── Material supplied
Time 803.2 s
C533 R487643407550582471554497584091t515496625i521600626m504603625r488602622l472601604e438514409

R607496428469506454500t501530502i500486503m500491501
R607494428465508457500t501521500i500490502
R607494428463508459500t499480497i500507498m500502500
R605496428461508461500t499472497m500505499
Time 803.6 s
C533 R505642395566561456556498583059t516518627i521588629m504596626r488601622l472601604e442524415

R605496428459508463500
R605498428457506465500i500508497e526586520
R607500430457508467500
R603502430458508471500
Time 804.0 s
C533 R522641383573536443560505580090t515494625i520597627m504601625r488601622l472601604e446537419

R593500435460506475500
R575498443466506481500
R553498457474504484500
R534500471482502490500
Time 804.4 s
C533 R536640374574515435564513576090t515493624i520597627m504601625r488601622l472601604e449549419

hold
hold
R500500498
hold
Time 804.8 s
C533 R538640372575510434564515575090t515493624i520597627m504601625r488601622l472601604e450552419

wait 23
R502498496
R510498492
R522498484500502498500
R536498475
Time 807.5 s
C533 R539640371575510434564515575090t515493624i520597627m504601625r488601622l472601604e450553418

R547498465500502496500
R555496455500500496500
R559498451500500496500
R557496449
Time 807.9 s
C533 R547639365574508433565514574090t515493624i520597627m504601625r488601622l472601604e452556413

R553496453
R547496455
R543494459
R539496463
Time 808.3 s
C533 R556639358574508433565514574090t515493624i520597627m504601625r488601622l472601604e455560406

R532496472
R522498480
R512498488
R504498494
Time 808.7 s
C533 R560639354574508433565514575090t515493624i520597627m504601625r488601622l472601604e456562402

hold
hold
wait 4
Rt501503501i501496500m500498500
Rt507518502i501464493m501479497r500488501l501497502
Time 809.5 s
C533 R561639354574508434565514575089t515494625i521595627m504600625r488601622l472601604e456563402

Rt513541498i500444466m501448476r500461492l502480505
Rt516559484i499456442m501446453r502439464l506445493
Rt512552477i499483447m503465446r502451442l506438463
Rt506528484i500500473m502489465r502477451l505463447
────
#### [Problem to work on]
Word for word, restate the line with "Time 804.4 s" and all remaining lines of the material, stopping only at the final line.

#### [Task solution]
Time 804.4 s
C533 R536640374574515435564513576090t515493624i520597627m504601625r488601622l472601604e449549419

hold
hold
R500500498
hold
Time 804.8 s
C533 R538640372575510434564515575090t515493624i520597627m504601625r488601622l472601604e450552419

wait 23
R502498496
R510498492
R522498484500502498500
R536498475
Time 807.5 s
C533 R539640371575510434564515575090t515493624i520597627m504601625r488601622l472601604e450553418

R547498465500502496500
R555496455500500496500
R559498451500500496500
R557496449
Time 807.9 s
C533 R547639365574508433565514574090t515493624i520597627m504601625r488601622l472601604e452556413

R553496453
R547496455
R543494459
R539496463
Time 808.3 s
C533 R556639358574508433565514574090t515493624i520597627m504601625r488601622l472601604e455560406

R532496472
R522498480
R512498488
R504498494
Time 808.7 s
C533 R560639354574508433565514575090t515493624i520597627m504601625r488601622l472601604e456562402

hold
hold
wait 4
Rt501503501i501496500m500498500
Rt507518502i501464493m501479497r500488501l501497502
Time 809.5 s
C533 R561639354574508434565514575089t515494625i521595627m504600625r488601622l472601604e456563402

Rt513541498i500444466m501448476r500461492l502480505
Rt516559484i499456442m501446453r502439464l506445493
Rt512552477i499483447m503465446r502451442l506438463
Rt506528484i500500473m502489465r502477451l505463447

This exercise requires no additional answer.